AI startup HeyGen has unveiled a tool that can translate videos up to five minutes long into different languages. The software also clones the voice of the person in the video and adjusts lip movements accordingly.
In a test by Twitter user Jon Finger, the translation worked flawlessly despite the background noise of a busy street. In the edited video, the distracting sounds are filtered out.
The synthetic voice in a different language is very reminiscent of the original, although it still sounds slightly robotic or mechanical. It is also remarkable how faithfully the intonation is reproduced.
The fact that the lip movements have been changed by the AI is barely visible to the naked eye. HeyGen makes another adjustment to the video track, though, because the face appears much brighter after the translation than in the original clip.
Testing out @HeyGen_Official translation on French and German. I don’t speak either language so let me know if it sounds natural if you do.
I hope if you pay you can turn off the color correction.
It didn’t work on my phone so I had to upload on my pc.https://t.co/FMJp9sJEBI pic.twitter.com/iF5eONAQ3c— Jon Finger (@mrjonfinger) September 11, 2023
As a native speaker, I can confirm that the German translation is somewhat monotonous, but definitely authentic. If I didn't know it was an AI translation, I might find the intonation unusual, but not unnatural.
The official demo video features popular tech YouTuber Marques Brownlee with a Spanish voice and Apple CEO Tim Cook with an Indian voice.
Beta: Ten languages input, eight languages output
The "Video Translate" tool within the experimental offerings of HeyGen Labs is currently in an open beta phase.

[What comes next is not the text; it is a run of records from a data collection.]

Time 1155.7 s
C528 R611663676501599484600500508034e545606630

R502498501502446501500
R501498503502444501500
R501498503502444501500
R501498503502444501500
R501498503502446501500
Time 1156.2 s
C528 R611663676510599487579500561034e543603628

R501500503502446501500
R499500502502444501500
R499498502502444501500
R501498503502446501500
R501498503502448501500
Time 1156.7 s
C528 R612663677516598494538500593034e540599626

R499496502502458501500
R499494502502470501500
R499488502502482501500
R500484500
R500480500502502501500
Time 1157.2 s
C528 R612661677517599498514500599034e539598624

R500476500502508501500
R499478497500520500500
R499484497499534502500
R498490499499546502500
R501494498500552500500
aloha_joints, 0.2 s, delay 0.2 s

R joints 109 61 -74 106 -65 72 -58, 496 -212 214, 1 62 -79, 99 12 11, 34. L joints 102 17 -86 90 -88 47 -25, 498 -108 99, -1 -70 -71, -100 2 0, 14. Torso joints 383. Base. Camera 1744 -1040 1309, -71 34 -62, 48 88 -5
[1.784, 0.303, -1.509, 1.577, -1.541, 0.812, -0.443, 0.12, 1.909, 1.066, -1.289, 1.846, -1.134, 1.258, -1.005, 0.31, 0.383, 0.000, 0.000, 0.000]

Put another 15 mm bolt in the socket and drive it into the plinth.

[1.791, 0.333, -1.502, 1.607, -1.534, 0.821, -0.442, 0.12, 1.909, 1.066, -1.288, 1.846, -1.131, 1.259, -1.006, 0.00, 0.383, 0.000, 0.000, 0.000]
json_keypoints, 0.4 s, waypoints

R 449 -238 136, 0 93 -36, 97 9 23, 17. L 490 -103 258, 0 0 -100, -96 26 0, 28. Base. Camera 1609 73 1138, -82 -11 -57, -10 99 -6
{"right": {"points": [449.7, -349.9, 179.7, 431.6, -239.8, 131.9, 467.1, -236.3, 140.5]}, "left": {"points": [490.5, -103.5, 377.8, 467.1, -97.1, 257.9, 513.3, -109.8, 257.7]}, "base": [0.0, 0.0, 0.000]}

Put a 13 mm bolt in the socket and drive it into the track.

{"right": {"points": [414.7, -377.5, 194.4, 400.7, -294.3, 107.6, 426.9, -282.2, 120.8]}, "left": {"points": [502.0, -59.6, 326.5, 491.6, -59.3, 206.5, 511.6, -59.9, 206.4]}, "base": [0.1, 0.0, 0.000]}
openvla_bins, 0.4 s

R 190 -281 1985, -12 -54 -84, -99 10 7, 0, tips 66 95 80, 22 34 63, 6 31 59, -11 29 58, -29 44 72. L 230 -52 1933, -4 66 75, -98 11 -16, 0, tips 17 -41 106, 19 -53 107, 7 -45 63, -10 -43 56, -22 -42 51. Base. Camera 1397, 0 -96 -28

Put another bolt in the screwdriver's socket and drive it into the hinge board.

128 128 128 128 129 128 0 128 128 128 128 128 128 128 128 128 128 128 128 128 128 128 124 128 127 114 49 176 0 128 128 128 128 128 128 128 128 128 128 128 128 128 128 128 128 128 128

At launch, it supports English, Spanish, French, Chinese, German, Italian, Portuguese, Dutch, Hindi, and Japanese as input languages. However, it can only translate into English, Spanish, French, Hindi, Italian, German, Polish and Portuguese. "Many more" languages will be added in the coming weeks.
In addition to the technical requirements, such as a minimum length of 30 seconds, MP4, Quicktime and Webm file types, and a resolution between 480 x 480 pixels and 1920 x 1920 pixels, HeyGen provides other tips to get the best possible result.
For example, only one person's face should be visible from one angle in each video scene. If there is background noise or music in the video, clean translation is more difficult.
Get two minutes free, then pay from $29 per month
HeyGen - formerly known as Movio.la - offers users two free credits after signing up, which can be used to edit or create up to two minutes of video.
An additional 15 credits are available starting at $29 per month and can be used across all of HeyGen's browser-based software offerings. In addition to the video translation feature, HeyGen's primary focus has been on virtual AI avatars.
The idea of synchronizing voice and lips is not new, but it is causing a stir, especially in the film industry, and existential fears among voice actors. HeyGen is making this technology available not only to big movie studios with huge budgets, but also to smaller companies and home users.
In 2021, for example, an Israeli start-up made headlines with such a service. However, no major production has yet been released with AI dubbing. However, "Top Gun: Maverick" used AI to bring back Val Kilmer's voice, so it's fair to say that the technology is making its way into mainstream movies.